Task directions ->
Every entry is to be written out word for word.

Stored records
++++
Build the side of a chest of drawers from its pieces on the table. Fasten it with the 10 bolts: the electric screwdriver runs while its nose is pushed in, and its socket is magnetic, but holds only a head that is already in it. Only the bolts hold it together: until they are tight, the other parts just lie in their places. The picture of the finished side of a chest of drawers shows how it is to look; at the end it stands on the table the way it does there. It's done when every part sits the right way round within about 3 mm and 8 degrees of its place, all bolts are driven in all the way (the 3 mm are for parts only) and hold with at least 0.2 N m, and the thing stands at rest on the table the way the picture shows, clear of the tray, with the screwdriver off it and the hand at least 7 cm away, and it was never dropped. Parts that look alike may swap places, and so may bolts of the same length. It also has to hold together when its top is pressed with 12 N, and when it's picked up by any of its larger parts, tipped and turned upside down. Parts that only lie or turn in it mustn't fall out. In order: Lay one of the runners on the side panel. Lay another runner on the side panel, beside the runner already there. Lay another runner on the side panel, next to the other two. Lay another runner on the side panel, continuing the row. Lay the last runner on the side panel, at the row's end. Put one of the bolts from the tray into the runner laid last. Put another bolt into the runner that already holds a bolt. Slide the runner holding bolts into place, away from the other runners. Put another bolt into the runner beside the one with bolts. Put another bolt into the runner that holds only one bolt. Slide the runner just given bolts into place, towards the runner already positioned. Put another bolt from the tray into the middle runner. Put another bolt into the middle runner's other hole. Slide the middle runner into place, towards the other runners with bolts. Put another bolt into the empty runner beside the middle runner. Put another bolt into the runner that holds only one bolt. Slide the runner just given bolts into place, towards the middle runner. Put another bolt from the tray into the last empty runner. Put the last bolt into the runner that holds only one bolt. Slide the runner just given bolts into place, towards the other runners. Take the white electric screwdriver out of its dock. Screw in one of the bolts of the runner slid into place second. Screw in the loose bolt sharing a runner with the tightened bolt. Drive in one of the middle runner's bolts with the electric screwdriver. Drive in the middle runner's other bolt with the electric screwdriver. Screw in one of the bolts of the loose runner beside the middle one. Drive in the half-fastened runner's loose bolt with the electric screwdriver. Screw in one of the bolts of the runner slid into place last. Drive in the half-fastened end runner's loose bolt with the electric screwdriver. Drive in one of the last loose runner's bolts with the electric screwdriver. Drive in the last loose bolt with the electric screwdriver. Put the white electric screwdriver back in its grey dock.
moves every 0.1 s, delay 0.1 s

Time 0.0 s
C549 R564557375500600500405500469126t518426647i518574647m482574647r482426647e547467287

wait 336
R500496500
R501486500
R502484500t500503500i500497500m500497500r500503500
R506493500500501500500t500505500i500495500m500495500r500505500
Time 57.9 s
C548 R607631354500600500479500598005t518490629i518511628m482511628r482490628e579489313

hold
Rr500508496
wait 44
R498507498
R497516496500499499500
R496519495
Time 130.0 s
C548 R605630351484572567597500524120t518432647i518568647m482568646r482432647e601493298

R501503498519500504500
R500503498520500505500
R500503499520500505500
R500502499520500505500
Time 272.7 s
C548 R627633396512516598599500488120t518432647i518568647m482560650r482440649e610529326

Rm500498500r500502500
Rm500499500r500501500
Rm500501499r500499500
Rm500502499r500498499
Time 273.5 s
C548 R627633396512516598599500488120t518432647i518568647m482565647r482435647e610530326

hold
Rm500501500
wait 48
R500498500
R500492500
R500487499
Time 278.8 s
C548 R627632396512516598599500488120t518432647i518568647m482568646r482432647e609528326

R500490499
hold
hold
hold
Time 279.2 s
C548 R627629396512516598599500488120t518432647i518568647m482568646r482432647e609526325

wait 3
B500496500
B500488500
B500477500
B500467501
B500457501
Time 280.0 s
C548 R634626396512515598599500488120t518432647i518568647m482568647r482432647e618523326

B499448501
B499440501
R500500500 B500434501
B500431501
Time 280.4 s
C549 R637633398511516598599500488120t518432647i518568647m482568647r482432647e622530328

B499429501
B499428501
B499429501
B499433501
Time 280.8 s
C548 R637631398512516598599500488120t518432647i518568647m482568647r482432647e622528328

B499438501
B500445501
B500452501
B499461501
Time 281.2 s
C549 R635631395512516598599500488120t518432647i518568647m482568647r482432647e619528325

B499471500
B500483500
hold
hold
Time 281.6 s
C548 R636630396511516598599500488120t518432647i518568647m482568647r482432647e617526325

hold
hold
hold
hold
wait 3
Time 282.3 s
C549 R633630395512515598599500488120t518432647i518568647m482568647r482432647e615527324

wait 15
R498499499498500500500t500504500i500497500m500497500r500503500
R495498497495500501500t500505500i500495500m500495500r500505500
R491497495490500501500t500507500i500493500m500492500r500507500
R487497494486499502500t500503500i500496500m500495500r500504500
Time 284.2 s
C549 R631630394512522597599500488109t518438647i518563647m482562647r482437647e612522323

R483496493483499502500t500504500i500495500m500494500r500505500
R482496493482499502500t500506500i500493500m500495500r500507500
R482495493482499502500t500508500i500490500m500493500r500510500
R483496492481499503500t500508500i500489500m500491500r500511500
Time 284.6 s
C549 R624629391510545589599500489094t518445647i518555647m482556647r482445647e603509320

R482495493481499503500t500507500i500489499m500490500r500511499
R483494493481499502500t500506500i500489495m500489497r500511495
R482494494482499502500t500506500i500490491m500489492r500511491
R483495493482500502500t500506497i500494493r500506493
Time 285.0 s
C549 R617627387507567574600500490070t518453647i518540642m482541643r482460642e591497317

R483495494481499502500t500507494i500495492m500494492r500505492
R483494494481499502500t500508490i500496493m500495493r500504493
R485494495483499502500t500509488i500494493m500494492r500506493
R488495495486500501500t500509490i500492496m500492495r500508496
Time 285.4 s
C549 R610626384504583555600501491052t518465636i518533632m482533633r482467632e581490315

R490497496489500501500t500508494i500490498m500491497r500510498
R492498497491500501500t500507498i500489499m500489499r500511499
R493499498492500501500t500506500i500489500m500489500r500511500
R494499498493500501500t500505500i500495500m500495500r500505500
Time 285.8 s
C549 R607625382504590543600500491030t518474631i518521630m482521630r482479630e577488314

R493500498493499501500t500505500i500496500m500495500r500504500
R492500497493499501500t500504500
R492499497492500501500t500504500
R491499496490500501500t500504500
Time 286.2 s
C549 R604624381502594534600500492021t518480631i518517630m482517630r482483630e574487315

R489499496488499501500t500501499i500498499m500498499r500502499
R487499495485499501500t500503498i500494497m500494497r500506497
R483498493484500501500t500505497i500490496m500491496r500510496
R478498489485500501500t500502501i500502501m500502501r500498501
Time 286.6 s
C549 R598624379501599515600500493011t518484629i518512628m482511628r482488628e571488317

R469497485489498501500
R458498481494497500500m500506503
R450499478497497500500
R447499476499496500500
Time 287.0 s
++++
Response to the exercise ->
Build the side of a chest of drawers from its pieces on the table. Fasten it with the 10 bolts: the electric screwdriver runs while its nose is pushed in, and its socket is magnetic, but holds only a head that is already in it. Only the bolts hold it together: until they are tight, the other parts just lie in their places. The picture of the finished side of a chest of drawers shows how it is to look; at the end it stands on the table the way it does there. It's done when every part sits the right way round within about 3 mm and 8 degrees of its place, all bolts are driven in all the way (the 3 mm are for parts only) and hold with at least 0.2 N m, and the thing stands at rest on the table the way the picture shows, clear of the tray, with the screwdriver off it and the hand at least 7 cm away, and it was never dropped. Parts that look alike may swap places, and so may bolts of the same length. It also has to hold together when its top is pressed with 12 N, and when it's picked up by any of its larger parts, tipped and turned upside down. Parts that only lie or turn in it mustn't fall out. In order: Lay one of the runners on the side panel. Lay another runner on the side panel, beside the runner already there. Lay another runner on the side panel, next to the other two. Lay another runner on the side panel, continuing the row. Lay the last runner on the side panel, at the row's end. Put one of the bolts from the tray into the runner laid last. Put another bolt into the runner that already holds a bolt. Slide the runner holding bolts into place, away from the other runners. Put another bolt into the runner beside the one with bolts. Put another bolt into the runner that holds only one bolt. Slide the runner just given bolts into place, towards the runner already positioned. Put another bolt from the tray into the middle runner. Put another bolt into the middle runner's other hole. Slide the middle runner into place, towards the other runners with bolts. Put another bolt into the empty runner beside the middle runner. Put another bolt into the runner that holds only one bolt. Slide the runner just given bolts into place, towards the middle runner. Put another bolt from the tray into the last empty runner. Put the last bolt into the runner that holds only one bolt. Slide the runner just given bolts into place, towards the other runners. Take the white electric screwdriver out of its dock. Screw in one of the bolts of the runner slid into place second. Screw in the loose bolt sharing a runner with the tightened bolt. Drive in one of the middle runner's bolts with the electric screwdriver. Drive in the middle runner's other bolt with the electric screwdriver. Screw in one of the bolts of the loose runner beside the middle one. Drive in the half-fastened runner's loose bolt with the electric screwdriver. Screw in one of the bolts of the runner slid into place last. Drive in the half-fastened end runner's loose bolt with the electric screwdriver. Drive in one of the last loose runner's bolts with the electric screwdriver. Drive in the last loose bolt with the electric screwdriver. Put the white electric screwdriver back in its grey dock.
moves every 0.1 s, delay 0.1 s

Time 0.0 s
C549 R564557375500600500405500469126t518426647i518574647m482574647r482426647e547467287

wait 336
R500496500
R501486500
R502484500t500503500i500497500m500497500r500503500
R506493500500501500500t500505500i500495500m500495500r500505500
Time 57.9 s
C548 R607631354500600500479500598005t518490629i518511628m482511628r482490628e579489313

hold
Rr500508496
wait 44
R498507498
R497516496500499499500
R496519495
Time 130.0 s
C548 R605630351484572567597500524120t518432647i518568647m482568646r482432647e601493298

R501503498519500504500
R500503498520500505500
R500503499520500505500
R500502499520500505500
Time 272.7 s
C548 R627633396512516598599500488120t518432647i518568647m482560650r482440649e610529326

Rm500498500r500502500
Rm500499500r500501500
Rm500501499r500499500
Rm500502499r500498499
Time 273.5 s
C548 R627633396512516598599500488120t518432647i518568647m482565647r482435647e610530326

hold
Rm500501500
wait 48
R500498500
R500492500
R500487499
Time 278.8 s
C548 R627632396512516598599500488120t518432647i518568647m482568646r482432647e609528326

R500490499
hold
hold
hold
Time 279.2 s
C548 R627629396512516598599500488120t518432647i518568647m482568646r482432647e609526325

wait 3
B500496500
B500488500
B500477500
B500467501
B500457501
Time 280.0 s
C548 R634626396512515598599500488120t518432647i518568647m482568647r482432647e618523326

B499448501
B499440501
R500500500 B500434501
B500431501
Time 280.4 s
C549 R637633398511516598599500488120t518432647i518568647m482568647r482432647e622530328

B499429501
B499428501
B499429501
B499433501
Time 280.8 s
C548 R637631398512516598599500488120t518432647i518568647m482568647r482432647e622528328

B499438501
B500445501
B500452501
B499461501
Time 281.2 s
C549 R635631395512516598599500488120t518432647i518568647m482568647r482432647e619528325

B499471500
B500483500
hold
hold
Time 281.6 s
C548 R636630396511516598599500488120t518432647i518568647m482568647r482432647e617526325

hold
hold
hold
hold
wait 3
Time 282.3 s
C549 R633630395512515598599500488120t518432647i518568647m482568647r482432647e615527324

wait 15
R498499499498500500500t500504500i500497500m500497500r500503500
R495498497495500501500t500505500i500495500m500495500r500505500
R491497495490500501500t500507500i500493500m500492500r500507500
R487497494486499502500t500503500i500496500m500495500r500504500
Time 284.2 s
C549 R631630394512522597599500488109t518438647i518563647m482562647r482437647e612522323

R483496493483499502500t500504500i500495500m500494500r500505500
R482496493482499502500t500506500i500493500m500495500r500507500
R482495493482499502500t500508500i500490500m500493500r500510500
R483496492481499503500t500508500i500489500m500491500r500511500
Time 284.6 s
C549 R624629391510545589599500489094t518445647i518555647m482556647r482445647e603509320

R482495493481499503500t500507500i500489499m500490500r500511499
R483494493481499502500t500506500i500489495m500489497r500511495
R482494494482499502500t500506500i500490491m500489492r500511491
R483495493482500502500t500506497i500494493r500506493
Time 285.0 s
C549 R617627387507567574600500490070t518453647i518540642m482541643r482460642e591497317

R483495494481499502500t500507494i500495492m500494492r500505492
R483494494481499502500t500508490i500496493m500495493r500504493
R485494495483499502500t500509488i500494493m500494492r500506493
R488495495486500501500t500509490i500492496m500492495r500508496
Time 285.4 s
C549 R610626384504583555600501491052t518465636i518533632m482533633r482467632e581490315

R490497496489500501500t500508494i500490498m500491497r500510498
R492498497491500501500t500507498i500489499m500489499r500511499
R493499498492500501500t500506500i500489500m500489500r500511500
R494499498493500501500t500505500i500495500m500495500r500505500
Time 285.8 s
C549 R607625382504590543600500491030t518474631i518521630m482521630r482479630e577488314

R493500498493499501500t500505500i500496500m500495500r500504500
R492500497493499501500t500504500
R492499497492500501500t500504500
R491499496490500501500t500504500
Time 286.2 s
C549 R604624381502594534600500492021t518480631i518517630m482517630r482483630e574487315

R489499496488499501500t500501499i500498499m500498499r500502499
R487499495485499501500t500503498i500494497m500494497r500506497
R483498493484500501500t500505497i500490496m500491496r500510496
R478498489485500501500t500502501i500502501m500502501r500498501
Time 286.6 s
C549 R598624379501599515600500493011t518484629i518512628m482511628r482488628e571488317

R469497485489498501500
R458498481494497500500m500506503
R450499478497497500500
R447499476499496500500
Time 287.0 s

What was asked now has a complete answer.